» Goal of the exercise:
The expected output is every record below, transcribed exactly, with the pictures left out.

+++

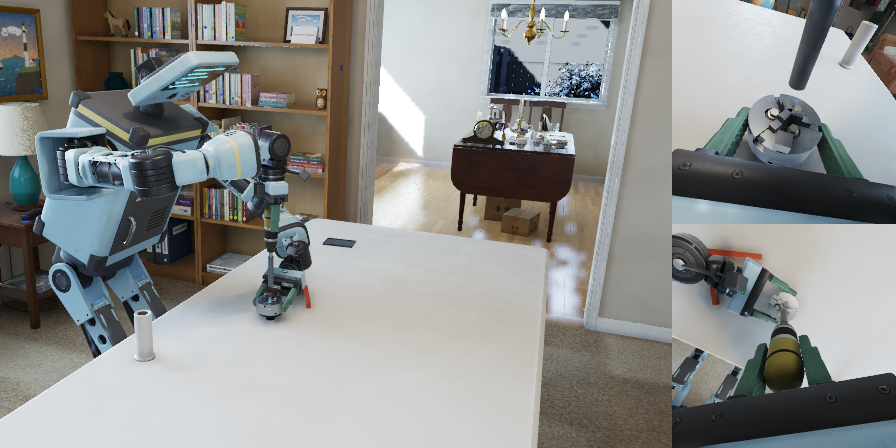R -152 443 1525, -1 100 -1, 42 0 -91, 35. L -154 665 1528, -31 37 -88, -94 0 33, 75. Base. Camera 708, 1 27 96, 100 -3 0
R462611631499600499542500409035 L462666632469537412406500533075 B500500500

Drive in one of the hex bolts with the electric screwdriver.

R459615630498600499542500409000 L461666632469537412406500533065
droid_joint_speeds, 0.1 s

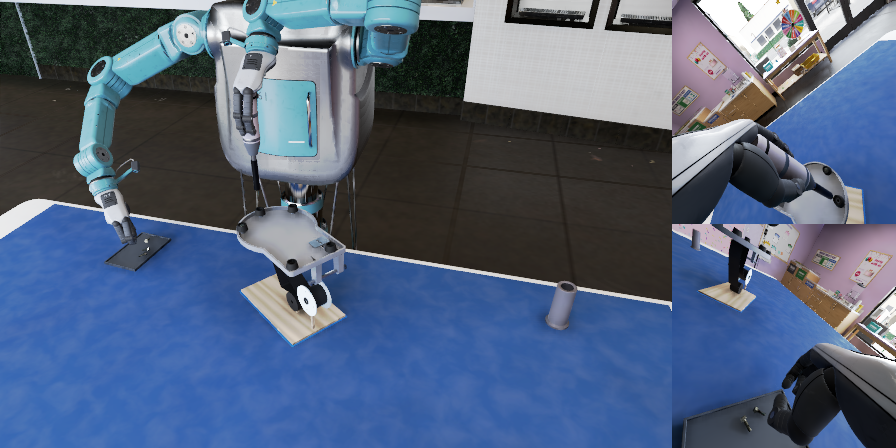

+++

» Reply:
R -152 443 1525, -1 100 -1, 42 0 -91, 35. L -154 665 1528, -31 37 -88, -94 0 33, 75. Base. Camera 708, 1 27 96, 100 -3 0
R462611631499600499542500409035 L462666632469537412406500533075 B500500500

Drive in one of the hex bolts with the electric screwdriver.

R459615630498600499542500409000 L461666632469537412406500533065
droid_joint_speeds, 0.1 s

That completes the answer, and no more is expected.